Picture Day
It’s starting to feel like winter. The fall leaves have been raked from lawns leaving behind tree skeletons stretching bare branches toward an icy blue sky. It’s too cold for what I’m wearing: a thin silk blouse I ironed this morning, and grey slacks with black flats. I usually don’t dress up like this, but it’s picture day, the one day in each school year that is documented forever. To keep any creases from forming, I don’t wear a jacket, and I’m careful to carry my bag away from my body.
“Shot gun!” I call as Mitch, Dad, and I make our way to the Datsun.
“Shot gun,” Mitch mocks me in a whiny voice.
I roll my eyes and wait for him to crawl into the back seat. I slam the seat into place, climb in, and shut the door behind me. I smooth the cold silk and think through how I will keep my white silk blouse clean and unwrinkled for the next couple of hours.
“Buckle up, Nori,” Dad says as he puts the car in reverse and backs up the steep driveway. The seatbelt will definitely leave wrinkles. Maybe I should have sat in back. Dad wouldn’t have noticed my seatbelt if I sat back there. I fake through the motions of fastening my seatbelt, sit back and hope. Dad is a safe driver. There’s no way he’s getting in an accident. We drive toward the rising sun in silence like usual. The heater blasts cold air and I’m pretty sure I’ve gotten away with the seat belt act until Dad looks over.
“Noriko, seatbelt.” His voice is sharp and firm.
“Dad, my shirt,” I whine, and I hate the way my voice sounds. “It’s picture day.”
“I don’t care,” he says. “I told you to put on your seatbelt.”
I turn in my seat again. We’re only about a mile from school. I move in slow motion.
“Nori,” Dad says again.
And then the words come out and as soon as the words make their way into the cold air I wish I could take them back. “Fuck off!”

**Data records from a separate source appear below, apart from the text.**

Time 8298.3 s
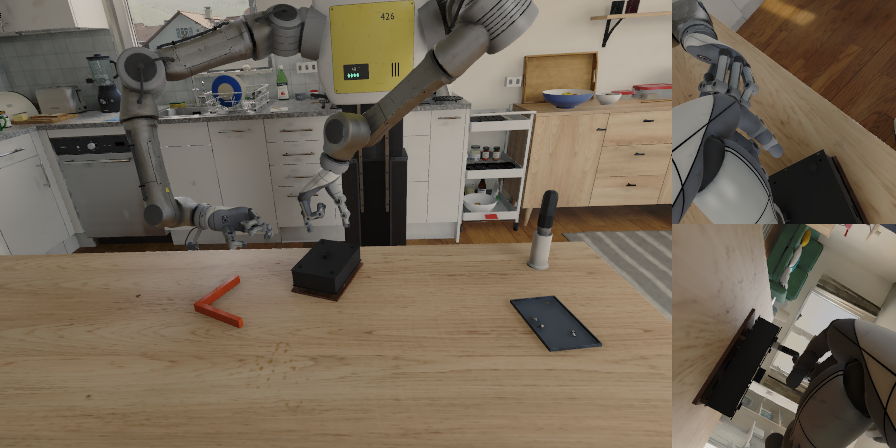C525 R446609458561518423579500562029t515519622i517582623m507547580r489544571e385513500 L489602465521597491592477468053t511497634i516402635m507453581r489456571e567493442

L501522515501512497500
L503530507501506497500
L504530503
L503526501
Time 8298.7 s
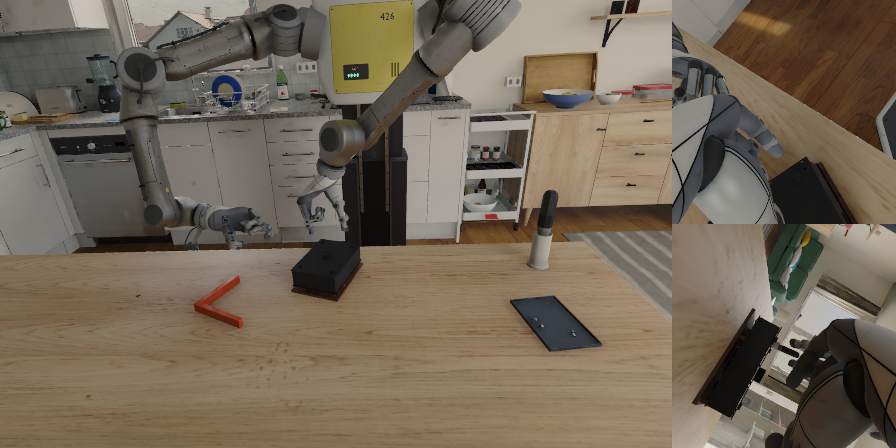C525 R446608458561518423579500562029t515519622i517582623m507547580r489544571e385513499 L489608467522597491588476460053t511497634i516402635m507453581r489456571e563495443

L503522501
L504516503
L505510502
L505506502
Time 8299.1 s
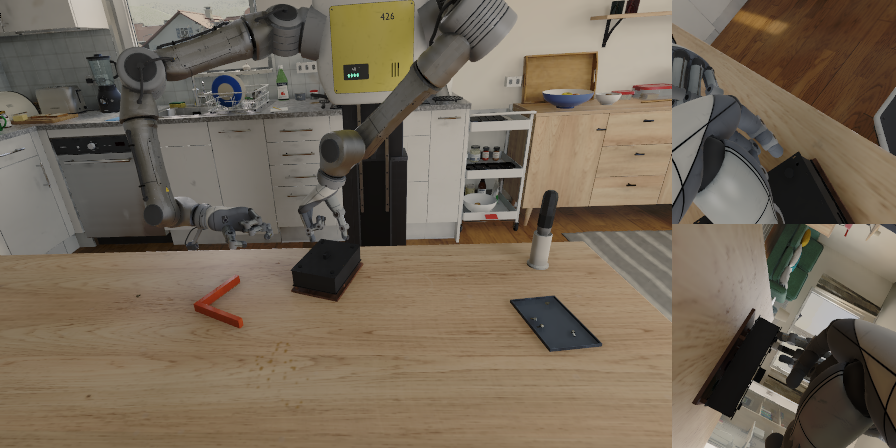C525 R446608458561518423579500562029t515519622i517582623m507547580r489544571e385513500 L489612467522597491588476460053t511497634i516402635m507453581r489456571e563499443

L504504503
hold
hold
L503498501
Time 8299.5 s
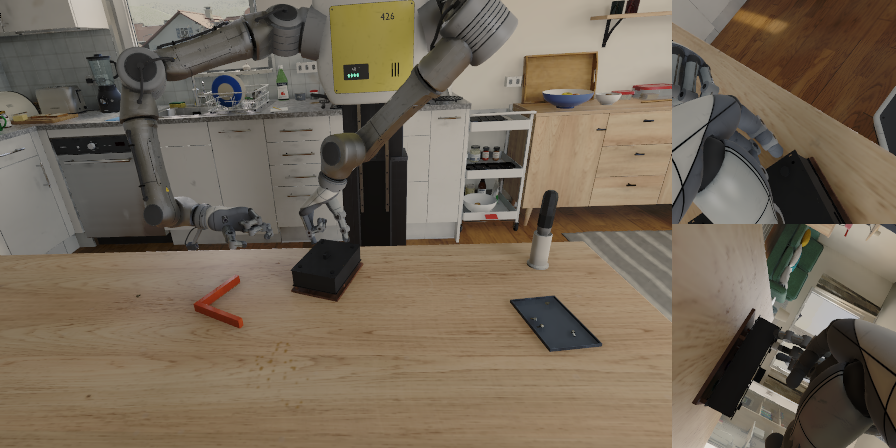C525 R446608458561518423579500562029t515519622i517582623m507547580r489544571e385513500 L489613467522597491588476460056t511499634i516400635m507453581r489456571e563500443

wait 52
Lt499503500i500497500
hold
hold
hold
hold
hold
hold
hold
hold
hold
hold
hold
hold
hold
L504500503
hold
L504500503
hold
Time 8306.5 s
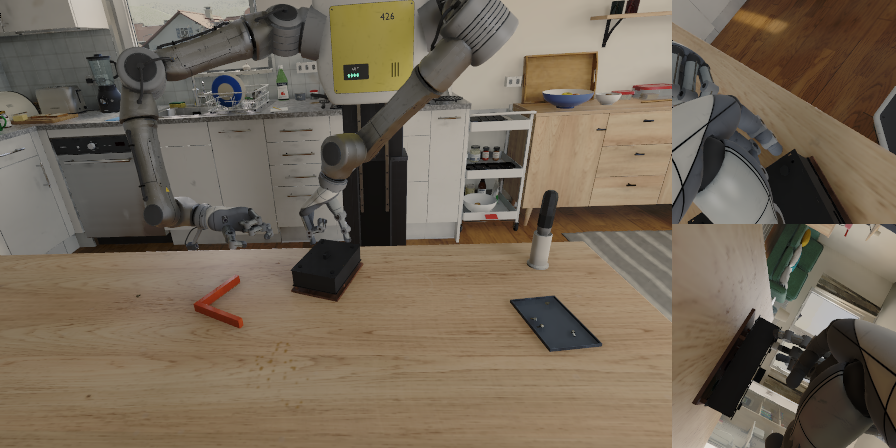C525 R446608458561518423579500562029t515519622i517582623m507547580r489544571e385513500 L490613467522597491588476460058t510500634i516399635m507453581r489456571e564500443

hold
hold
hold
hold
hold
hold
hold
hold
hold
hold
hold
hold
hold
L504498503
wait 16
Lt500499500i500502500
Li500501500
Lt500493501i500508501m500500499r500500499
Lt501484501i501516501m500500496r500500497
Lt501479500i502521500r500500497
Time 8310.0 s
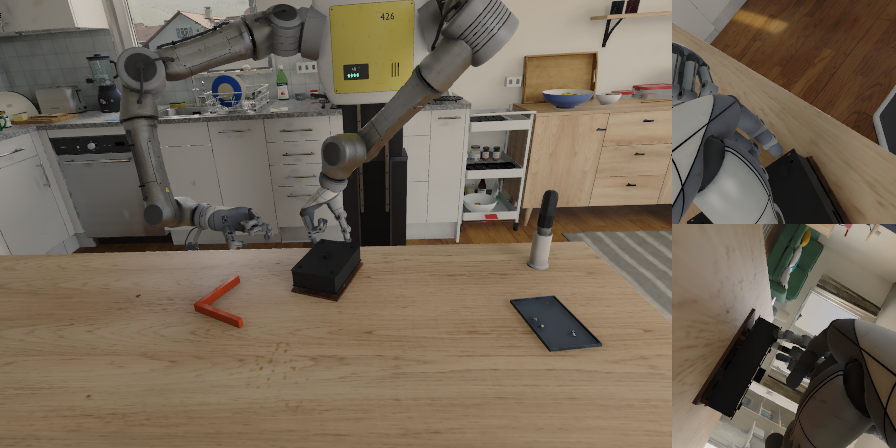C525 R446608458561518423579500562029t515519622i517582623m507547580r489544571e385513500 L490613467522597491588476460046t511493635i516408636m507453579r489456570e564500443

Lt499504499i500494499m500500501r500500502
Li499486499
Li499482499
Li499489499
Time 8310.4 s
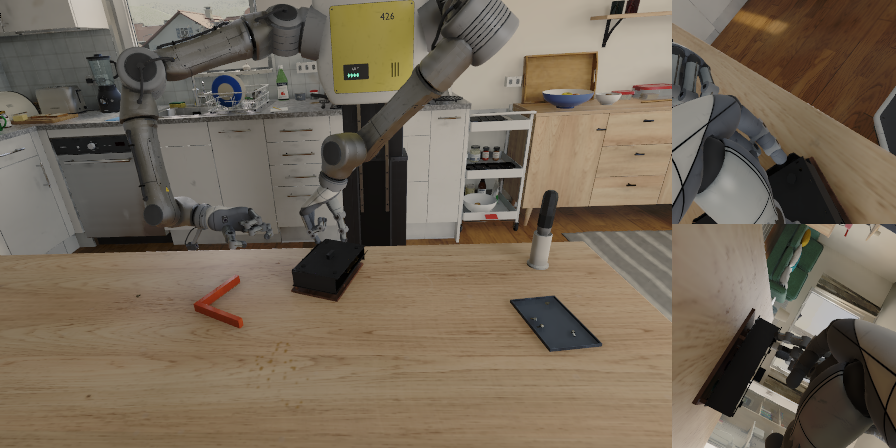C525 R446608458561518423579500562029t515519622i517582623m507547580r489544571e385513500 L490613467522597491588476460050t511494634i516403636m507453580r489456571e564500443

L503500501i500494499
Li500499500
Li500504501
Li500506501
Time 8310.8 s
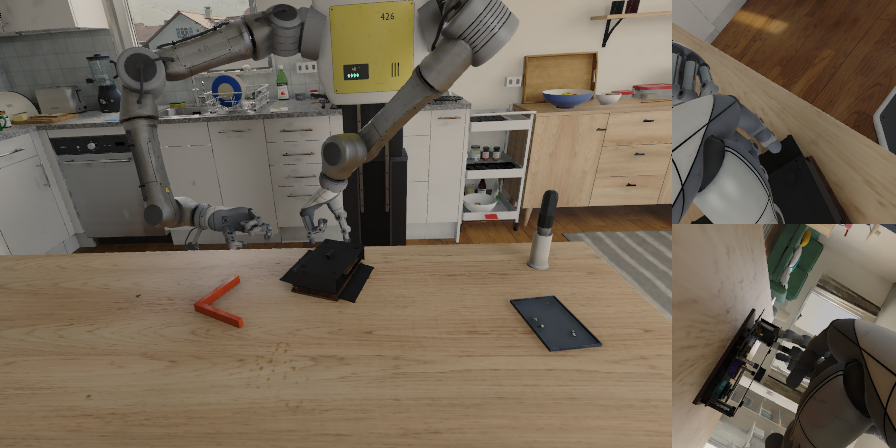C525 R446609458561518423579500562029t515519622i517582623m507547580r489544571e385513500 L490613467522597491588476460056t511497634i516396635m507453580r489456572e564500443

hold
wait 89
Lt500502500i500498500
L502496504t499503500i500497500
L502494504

The car screeches to a stop.
“Out,” Dad says.
I’m about to cry. I already wish I could snatch the words from the cold morning and suck them back into my hot mouth. I fling the door open and step out. I slam the door and Dad speeds off with Mitch in the back seat.
I walk toward school, squinting into the bright sunlight, red cinders on the sidewalk crunching beneath my thin-soled shoes. Cars speed past, but I don’t look at any of them. I place one foot in front of the other. One car slows. “You want a ride, Nori?” I shake my head. This is my penance. I am an awful person. I deserve this long, cold walk to school.
As soon as Dad gets home from work that evening, I apologize, but things are never the same. I’m no longer Daddy’s little girl. I’ve broken something words can’t repair. I’m the headstrong daughter, the one who is so different and Mom talks to me about it later. She says in Asian culture children never question their parents. Asian kids do what their parents tell them to do.
“Well, obviously,” I respond, “I’m not very Asian.”
When they pass out IDs, I get my first look at my school picture. It’s terrible. My hair is not perfectly coifed. My bangs are too short and the curl of my bob too tight. I’m tan but my smile is all wrong. You can barely even see my shirt, and in those few inches, you can’t see any wrinkles at all.